Indeed the “trial of the month” moves forward towards its closure. Peculiar trial, dressed with a lot of surrounding attrezzo, from the Pontifex Maximus at the Oracle’s (aka Big Mouth Larry) venomous invectives to all the assumptions made here and there of where all this will end.

There has certainly been a big unbalance between the relative importance of the heavy-weight witnesses presented by the two parts. From the Pontifex himself and co-President Katz from the Oracle to Bill McDermott and Werner Brandt for the Germans, the overall declarations have as well fallen short to expectations, and basically around their original positions: up to $4 billion according to the oracle, not more than $40 million offered by the Germans. And none of the parts have given in more than an inch from those positions.

One of the strongest witnesses from the oracle, however, has been co-President Katz, whose main argument was about rewarding bad behaviour of the Germans. Ironically enough, “Katz” is a German name derived form Katze, meaning cat…

“It’s like stealing a $2,000 watch, selling it for $20, and offering to pay the $20 back as compensation”, she’s declared.

The argument is indeed difficult to respond appropriately after a first thought. It might have made a strong impression in the jurors on behalf of the oracle. as a good finance expert, she has even mentioned figures in her example that are exactly proportional to the figures discussed in the trial. 2,000 is 100 times 20, ad $40 billion is exactly 100 times $40 million. Very, very, very smart from hers.

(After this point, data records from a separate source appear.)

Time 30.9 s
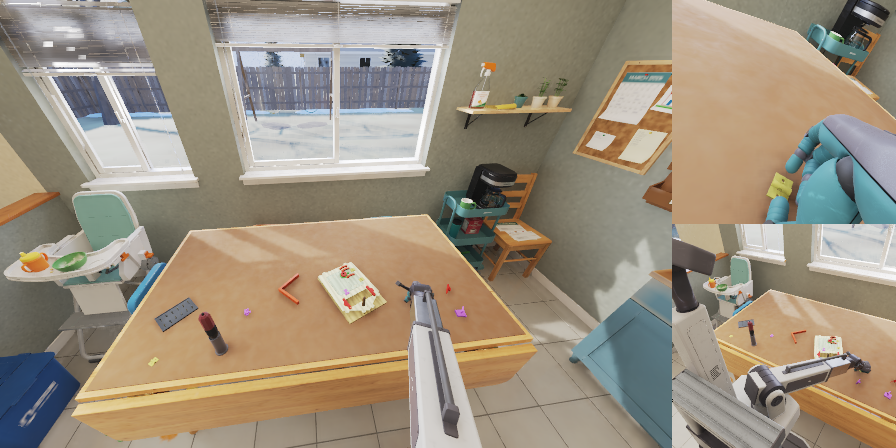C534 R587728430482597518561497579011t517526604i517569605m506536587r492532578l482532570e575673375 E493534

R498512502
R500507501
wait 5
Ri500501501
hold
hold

However, there is a subtle nuance that jurors and judge Phyllis Hamilton should take into account. If someone steals your $2,000 watch, indeed he is stripping you off $2,000. Downloading copyrighted material is basically making a copy of that material. And copying it is not stripping you off the value of that material. So the point is basically that illegally copying copyrighted material, SAP used it for its own benefit without really preventing the oracle from using it on their own. In other words, it’s like an athlete unfairly competing in a running race by using illegal drops that reduce the competitive advantage of a better honest runner.

And this id probably why the actual damages (only 358 customers switched from the oracle to TomorrowNow, according to information available online) have been so small compared to the theoretical potential.

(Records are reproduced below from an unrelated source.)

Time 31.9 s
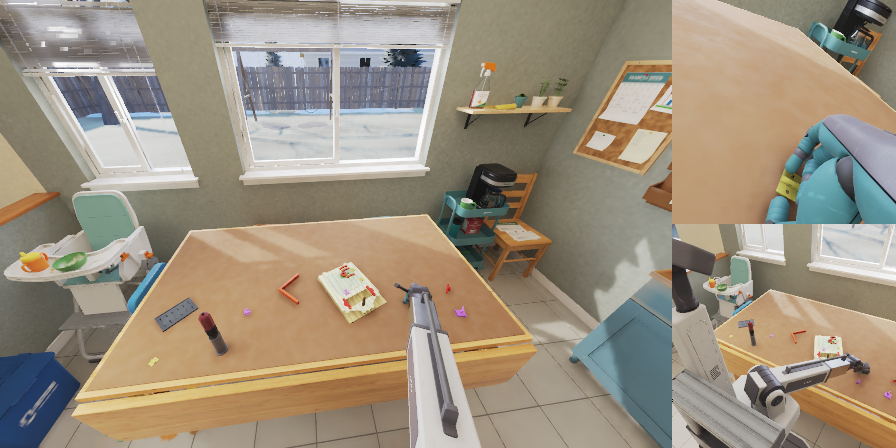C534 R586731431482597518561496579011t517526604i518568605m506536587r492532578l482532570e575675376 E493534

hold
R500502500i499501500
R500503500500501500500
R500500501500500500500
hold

Not denying that SAP behaved bad, the already settled amount of $120 for criminal charges, plus damage reparations of $40 really sounds reasonable in our ears., though this is just an opinion of ours, who do not claim at all any expertise in law matters.

What we really are impressed with is Katz’s rationale and argumentation… together with a much more senior and mature attitude than her boss’. Indeed swift, indeed smart, indeed subtle, and probably very powerful. No surprise she sits where she does at the oracle.

Hard and tough rival in the internal struggle for the Pontifex heritage you got there, Mark Hurd…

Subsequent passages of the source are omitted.